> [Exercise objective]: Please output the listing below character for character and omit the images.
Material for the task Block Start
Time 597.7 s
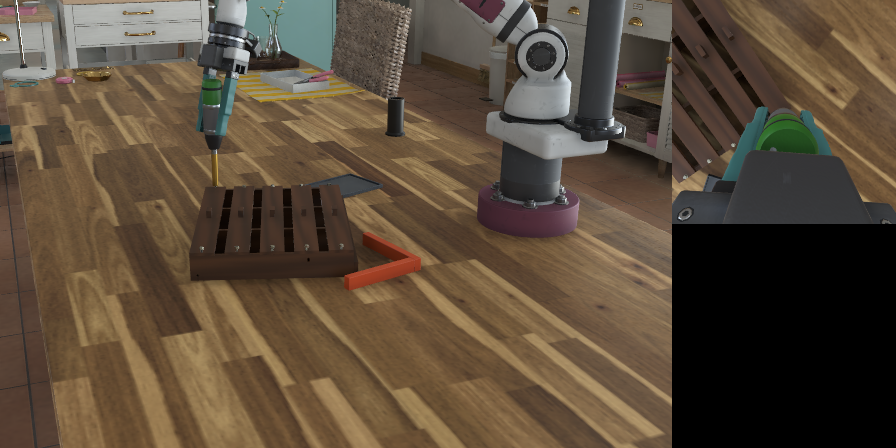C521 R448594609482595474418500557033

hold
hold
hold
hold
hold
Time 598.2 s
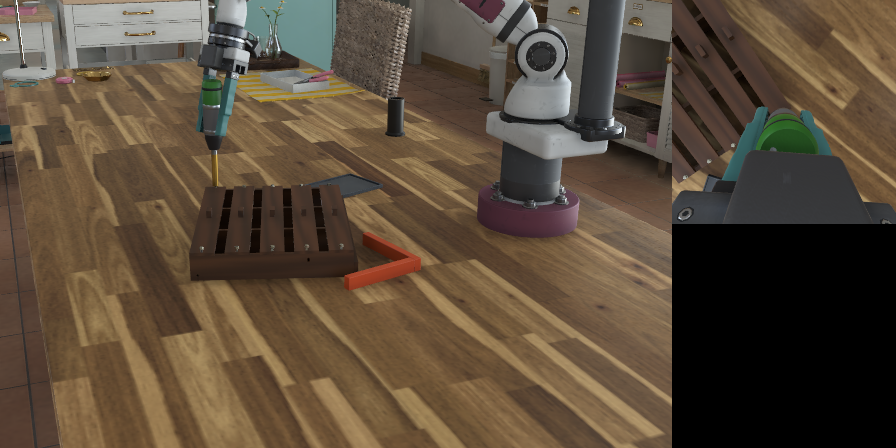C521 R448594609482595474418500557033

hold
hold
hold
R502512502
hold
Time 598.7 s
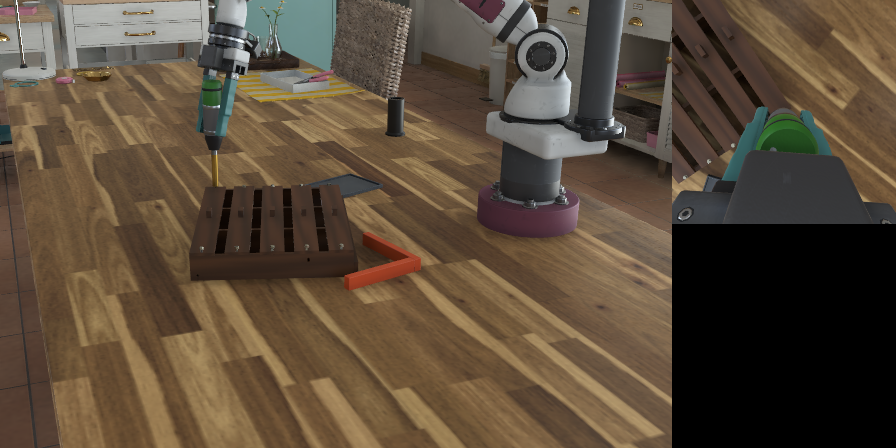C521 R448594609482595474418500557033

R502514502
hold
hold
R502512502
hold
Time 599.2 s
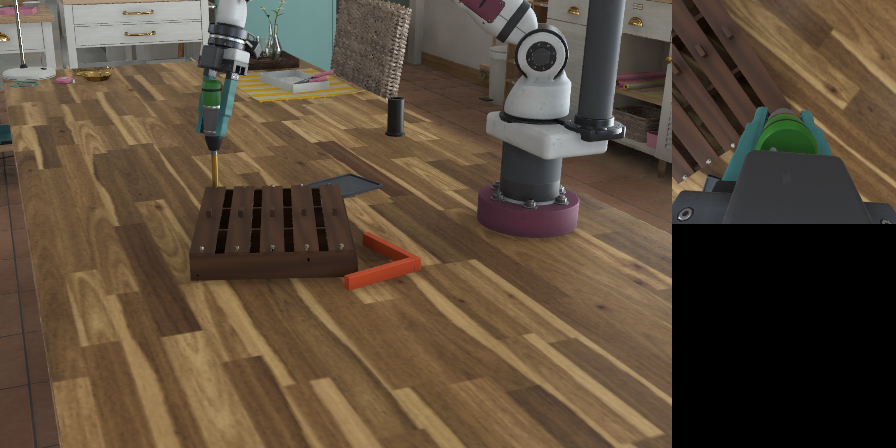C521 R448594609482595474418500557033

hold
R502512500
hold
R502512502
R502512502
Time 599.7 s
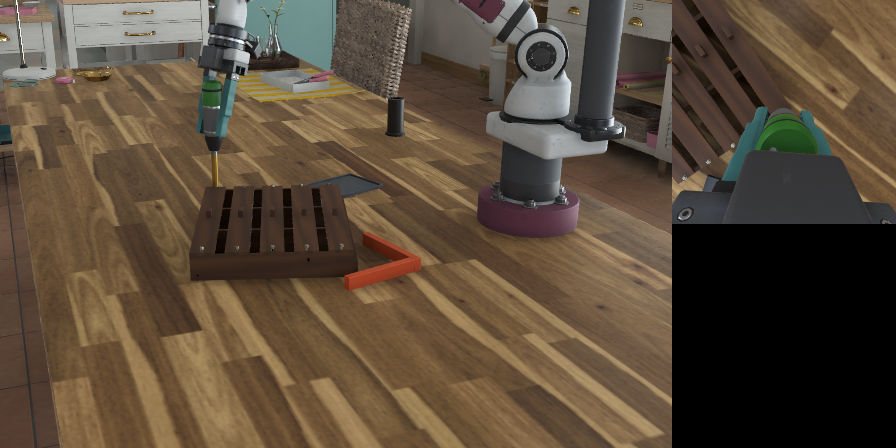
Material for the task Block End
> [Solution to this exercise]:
Time 597.7 s
C521 R448594609482595474418500557033

hold
hold
hold
hold
hold
Time 598.2 s
C521 R448594609482595474418500557033

hold
hold
hold
R502512502
hold
Time 598.7 s
C521 R448594609482595474418500557033

R502514502
hold
hold
R502512502
hold
Time 599.2 s
C521 R448594609482595474418500557033

hold
R502512500
hold
R502512502
R502512502
Time 599.7 s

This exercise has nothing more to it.